E3SM-Project / scorpio

A high-level Parallel I/O Library for structured grid applications
19 stars 16 forks source link

Add direct reading capability for ADIOS IO type #544

Closed dqwu closed 8 months ago

dqwu commented 10 months ago

This enhancement is primarily authored by @dmitry-ganyushin (Dmitry Ganyushin, ADIOS developer), which enables E3SM runs to directly read restart files in ADIOS BP5 format, eliminating the need for BP to NC file conversion before restart runs.

Furthermore, we have incorporated additional code refinements, improved error handling, and addressed minor bugs in Dmitry's initial patch.

dqwu commented 10 months ago

[Two Known Limitations of ADIOS Read Support] 1) In order to read a distributed array, the decomposition map must precisely match the map utilized for writing that array. This also requires that the restart run employs the same PE layout as the initial run.

For E3SM ne4 F case restart runs, we encounter some errors when attempting to read the restart file mpassi.rst.0001-01-02_00000.nc in ADIOS BP format. This arises from certain distributed arrays being written and subsequently read with differing decomposition maps.

A viable solution is to utilize NetCDF or PnetCDF types for writing and reading this category of restart files.

2) Currently, open-to-append mode is not supported for ADIOS type. If an E3SM restart run is configured to open an output history file in ADIOS BP format and append additional time steps to it, an error will be generated by SCORPIO.

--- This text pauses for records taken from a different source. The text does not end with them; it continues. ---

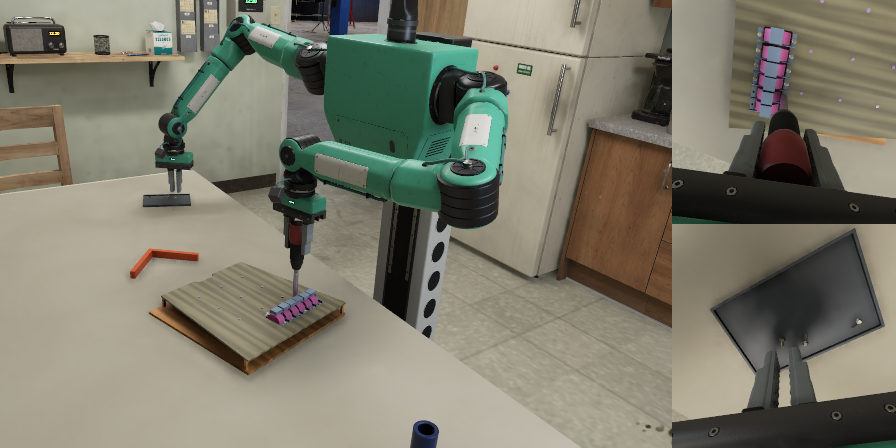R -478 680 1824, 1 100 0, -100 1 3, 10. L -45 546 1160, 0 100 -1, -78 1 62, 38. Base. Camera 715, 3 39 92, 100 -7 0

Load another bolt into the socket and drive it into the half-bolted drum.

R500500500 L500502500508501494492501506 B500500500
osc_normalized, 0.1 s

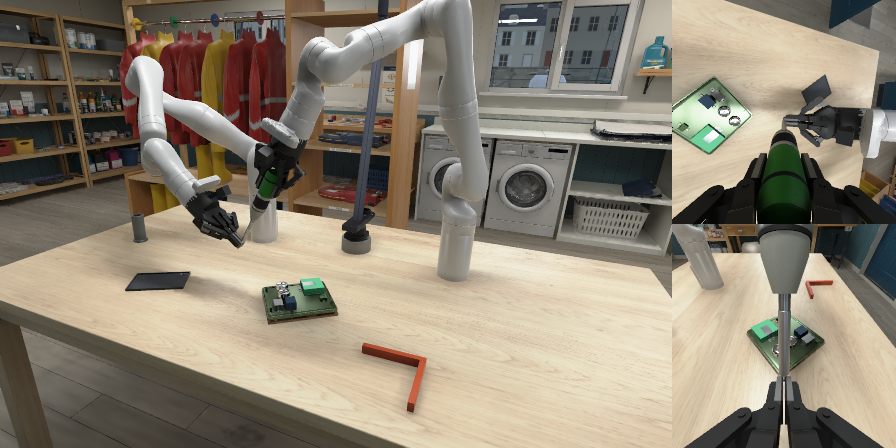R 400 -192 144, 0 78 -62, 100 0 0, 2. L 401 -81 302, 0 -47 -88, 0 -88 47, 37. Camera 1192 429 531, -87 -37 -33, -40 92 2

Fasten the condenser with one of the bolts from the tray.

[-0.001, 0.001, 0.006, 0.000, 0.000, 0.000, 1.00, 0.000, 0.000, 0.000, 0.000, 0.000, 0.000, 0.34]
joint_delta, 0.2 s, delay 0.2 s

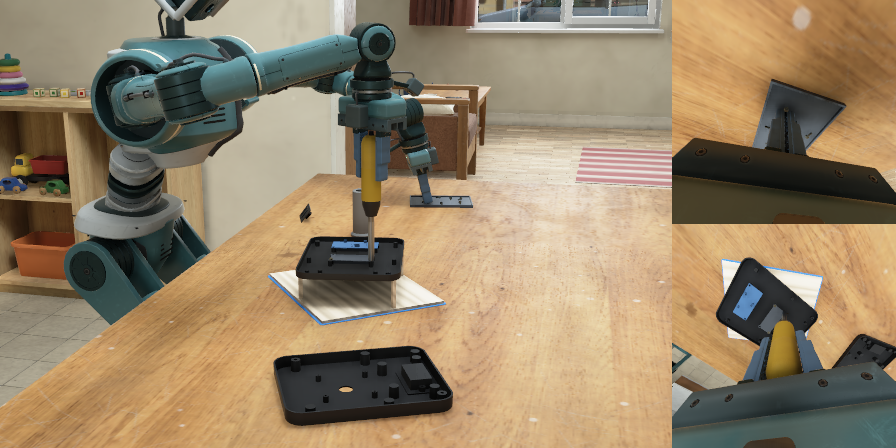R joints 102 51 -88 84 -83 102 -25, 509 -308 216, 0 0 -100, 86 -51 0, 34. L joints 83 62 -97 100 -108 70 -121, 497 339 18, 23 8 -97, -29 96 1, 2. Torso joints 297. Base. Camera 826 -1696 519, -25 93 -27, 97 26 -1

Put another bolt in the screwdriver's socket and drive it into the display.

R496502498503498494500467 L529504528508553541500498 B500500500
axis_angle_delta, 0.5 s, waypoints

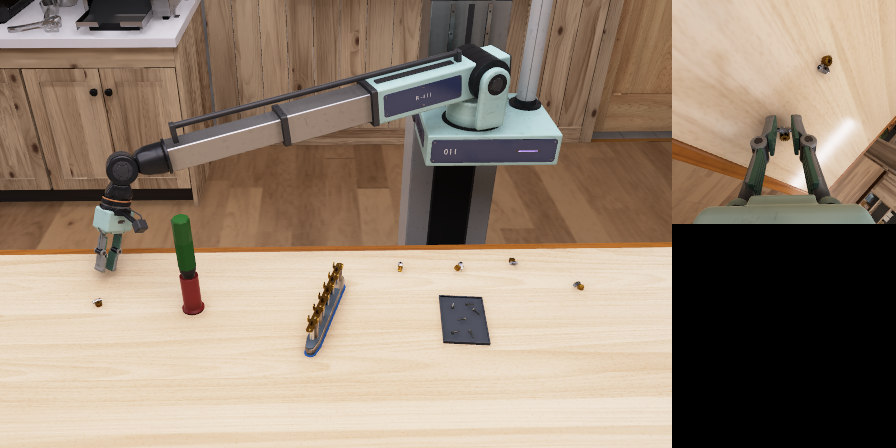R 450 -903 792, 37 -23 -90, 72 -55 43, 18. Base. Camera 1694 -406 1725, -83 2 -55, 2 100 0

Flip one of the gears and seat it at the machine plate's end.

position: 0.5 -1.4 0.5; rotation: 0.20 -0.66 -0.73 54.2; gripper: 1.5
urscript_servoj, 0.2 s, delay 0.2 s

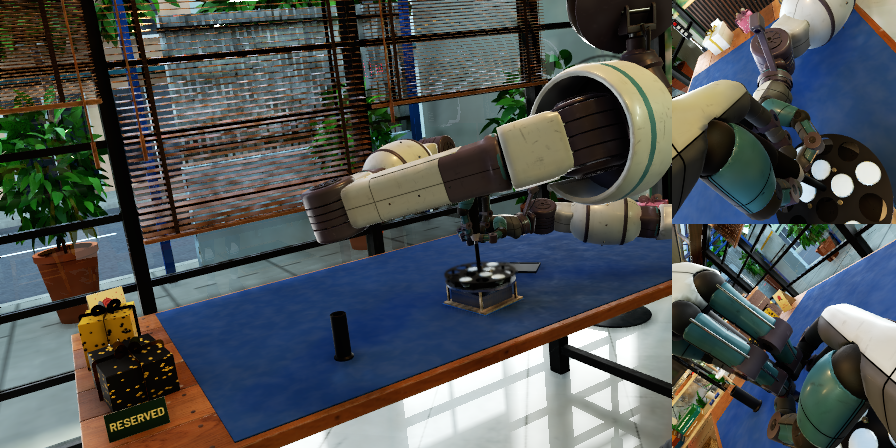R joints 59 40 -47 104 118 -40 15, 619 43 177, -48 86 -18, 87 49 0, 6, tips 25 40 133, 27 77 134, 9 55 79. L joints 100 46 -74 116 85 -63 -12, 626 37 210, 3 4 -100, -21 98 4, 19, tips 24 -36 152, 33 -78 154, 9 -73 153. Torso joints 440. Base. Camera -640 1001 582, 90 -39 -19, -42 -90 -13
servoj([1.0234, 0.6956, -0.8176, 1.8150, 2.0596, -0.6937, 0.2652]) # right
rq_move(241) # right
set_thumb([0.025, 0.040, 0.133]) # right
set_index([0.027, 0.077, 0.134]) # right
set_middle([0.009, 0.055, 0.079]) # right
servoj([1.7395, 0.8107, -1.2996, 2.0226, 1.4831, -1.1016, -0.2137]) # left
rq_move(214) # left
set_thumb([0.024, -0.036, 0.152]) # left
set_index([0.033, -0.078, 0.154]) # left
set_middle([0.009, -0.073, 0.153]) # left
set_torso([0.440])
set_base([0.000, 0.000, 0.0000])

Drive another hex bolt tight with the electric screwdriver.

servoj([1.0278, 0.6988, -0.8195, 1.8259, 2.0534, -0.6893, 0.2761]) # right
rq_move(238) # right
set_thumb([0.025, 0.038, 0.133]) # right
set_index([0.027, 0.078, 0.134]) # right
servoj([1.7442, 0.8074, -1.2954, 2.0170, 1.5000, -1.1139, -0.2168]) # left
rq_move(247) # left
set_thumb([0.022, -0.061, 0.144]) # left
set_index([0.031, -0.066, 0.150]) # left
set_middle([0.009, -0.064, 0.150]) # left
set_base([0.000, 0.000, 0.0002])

Workaround 1: Adjust the configuration of restart runs to avoid open-to-append mode for specific history files.

Workaround 2: Opt for NetCDF or PnetCDF types for files that will undergo append operations.

dqwu commented 10 months ago

[Known Issues on E3SM/CIME Side] 1) In E3SM restart runs, it's necessary to create dummy XXX.nc files even when XXX.nc.bp files are already available. This workaround is crucial to successfully pass certain file existence checks on the E3SM/CIME side. Ideally, E3SM/CIME should be able to recognize these files in ADIOS BP format.

2) Some MPAS files are written and read with IO types specified in stream files, rather than in env_run.xml. Currently, we're still encountering problems when attempting to set ADIOS IO types in these stream files, resulting in the consistent use of the default PnetCDF type.

dqwu commented 9 months ago

Do we need qhashtbl* files? What is the copyright for this code (does it work with SCORPIO copyright)? Can we replace it with C++ maps?

Feedback from Dmitry:

On the website of this software qdecoder.org there is a statement that this is a BSD-like software. To my understanding we can freely use it. It is just a hash map which is used for missing caching feature in ADIOS. Once caching will be implemented in the new version of ADIOS (there is some activities going on in this direction) we can remove those files.

We can also switch to unordered_map in C++ STL as you have suggested.